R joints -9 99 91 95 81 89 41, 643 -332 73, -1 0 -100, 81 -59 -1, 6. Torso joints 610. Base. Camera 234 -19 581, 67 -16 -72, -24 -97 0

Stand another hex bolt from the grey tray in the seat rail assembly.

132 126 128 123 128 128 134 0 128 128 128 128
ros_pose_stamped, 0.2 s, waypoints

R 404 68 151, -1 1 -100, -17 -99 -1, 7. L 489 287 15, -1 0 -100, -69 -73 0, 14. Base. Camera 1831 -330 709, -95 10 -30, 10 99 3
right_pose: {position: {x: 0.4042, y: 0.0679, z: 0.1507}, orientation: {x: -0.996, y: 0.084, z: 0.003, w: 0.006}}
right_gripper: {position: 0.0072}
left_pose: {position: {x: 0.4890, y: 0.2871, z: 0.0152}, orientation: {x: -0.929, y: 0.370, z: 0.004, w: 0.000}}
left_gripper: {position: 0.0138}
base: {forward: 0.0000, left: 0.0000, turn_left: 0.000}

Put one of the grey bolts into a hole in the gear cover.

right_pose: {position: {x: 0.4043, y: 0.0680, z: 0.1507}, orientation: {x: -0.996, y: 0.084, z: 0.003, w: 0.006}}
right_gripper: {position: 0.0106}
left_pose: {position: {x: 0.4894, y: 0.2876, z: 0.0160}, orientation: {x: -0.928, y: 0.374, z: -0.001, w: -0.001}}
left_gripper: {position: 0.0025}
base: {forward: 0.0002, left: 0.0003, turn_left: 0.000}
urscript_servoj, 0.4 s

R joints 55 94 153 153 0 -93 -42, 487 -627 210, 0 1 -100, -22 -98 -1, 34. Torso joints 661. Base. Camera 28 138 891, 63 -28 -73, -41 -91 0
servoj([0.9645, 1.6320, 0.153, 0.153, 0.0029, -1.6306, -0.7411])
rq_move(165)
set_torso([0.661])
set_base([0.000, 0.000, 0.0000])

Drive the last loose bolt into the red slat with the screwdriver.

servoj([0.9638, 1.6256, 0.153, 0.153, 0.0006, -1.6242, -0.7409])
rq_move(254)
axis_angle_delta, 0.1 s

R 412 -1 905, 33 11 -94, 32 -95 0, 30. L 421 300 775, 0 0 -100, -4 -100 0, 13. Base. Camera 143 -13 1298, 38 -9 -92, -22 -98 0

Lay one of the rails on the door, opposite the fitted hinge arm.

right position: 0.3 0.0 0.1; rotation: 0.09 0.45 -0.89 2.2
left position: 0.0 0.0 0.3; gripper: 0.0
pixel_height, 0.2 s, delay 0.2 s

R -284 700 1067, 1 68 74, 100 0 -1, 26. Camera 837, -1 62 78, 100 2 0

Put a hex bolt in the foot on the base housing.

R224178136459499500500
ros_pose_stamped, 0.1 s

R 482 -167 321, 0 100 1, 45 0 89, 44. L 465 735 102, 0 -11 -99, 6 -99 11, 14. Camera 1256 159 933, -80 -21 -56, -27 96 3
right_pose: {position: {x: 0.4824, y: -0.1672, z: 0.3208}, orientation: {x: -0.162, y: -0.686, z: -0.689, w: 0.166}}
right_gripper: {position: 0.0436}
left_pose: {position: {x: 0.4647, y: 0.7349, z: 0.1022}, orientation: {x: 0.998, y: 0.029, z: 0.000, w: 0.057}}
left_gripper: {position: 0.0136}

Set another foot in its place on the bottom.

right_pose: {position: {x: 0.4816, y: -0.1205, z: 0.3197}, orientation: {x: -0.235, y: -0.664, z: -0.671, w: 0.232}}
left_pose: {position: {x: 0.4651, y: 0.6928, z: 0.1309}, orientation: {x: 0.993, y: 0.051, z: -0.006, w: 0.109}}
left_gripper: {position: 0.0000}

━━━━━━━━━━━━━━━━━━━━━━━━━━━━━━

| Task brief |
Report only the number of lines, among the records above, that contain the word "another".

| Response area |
2